More on the Existence and Uniqueness of the solutions of an SDE Proof

Question

An extract from the proof of the existence and uniqueness of the solution of a SDE from Oksendal. I cannot see how holders inequality and the ito isometry are applied.

Answer 1

The estimate by Fatou's lemma says that

$$ Y^{(n)}_t(\omega) \rightarrow X_t(\omega) $$

in $L^2(\Omega \times [0, T])$.

Since $\sigma(t,x)$ is Lipschitz in $x$,

$$ \sigma(t, Y^{(n)}_t(\omega)) \rightarrow \sigma(t, X_t(\omega)) $$

in $L^2(\Omega \times [0, T])$ also.

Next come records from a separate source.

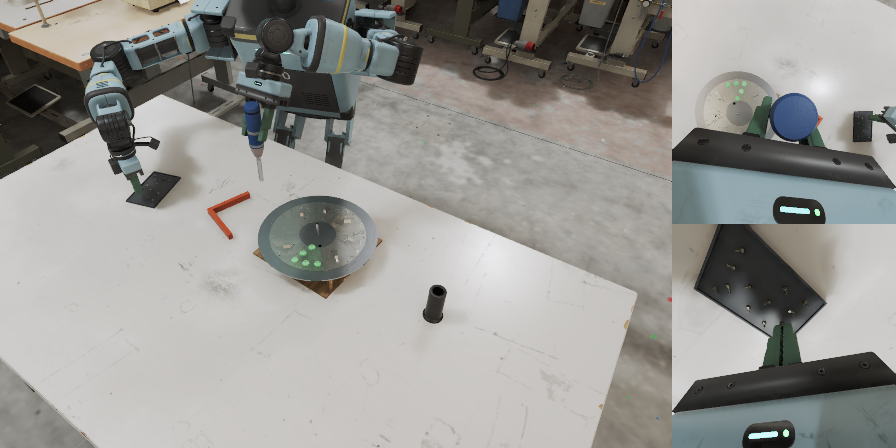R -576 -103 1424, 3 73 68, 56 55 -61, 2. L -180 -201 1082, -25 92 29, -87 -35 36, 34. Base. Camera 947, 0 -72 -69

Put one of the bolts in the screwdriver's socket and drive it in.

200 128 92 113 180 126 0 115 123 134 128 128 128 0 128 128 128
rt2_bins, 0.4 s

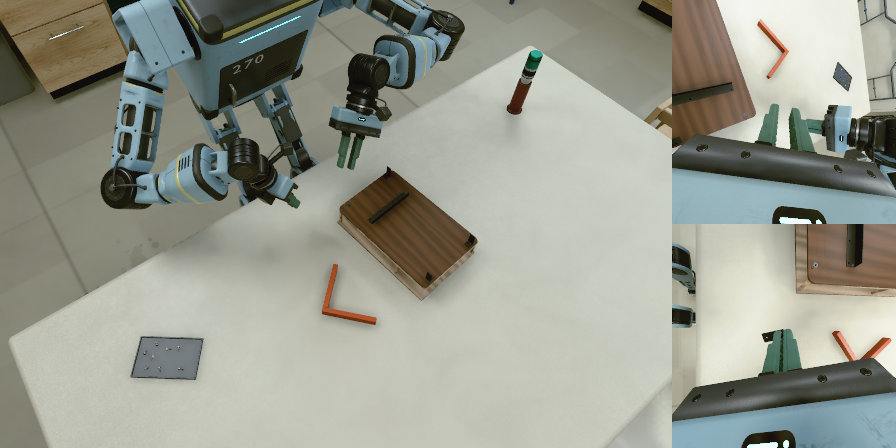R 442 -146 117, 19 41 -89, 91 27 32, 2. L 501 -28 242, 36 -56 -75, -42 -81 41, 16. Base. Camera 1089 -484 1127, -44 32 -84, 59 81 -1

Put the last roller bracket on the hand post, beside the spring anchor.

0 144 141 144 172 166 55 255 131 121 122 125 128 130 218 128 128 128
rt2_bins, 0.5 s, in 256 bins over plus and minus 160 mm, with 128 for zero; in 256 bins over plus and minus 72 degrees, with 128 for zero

So Ito isometry tells you that

$$ \int_0 ^t \sigma(s, Y^{(n)}_s(\omega)) dB_s \rightarrow \int_0 ^t \sigma(s, X_s(\omega))dB_s $$

in $L^2(\Omega)$.

The second claim about the path-wise Lebesgue integral is similar: it follows from Holder inequality that on a finite measure space ($\Omega \times [0, T]$ in this case), $L^1$-norm is bounded by $L^2$-norm. This shows convergence in $L^1(\Omega)$.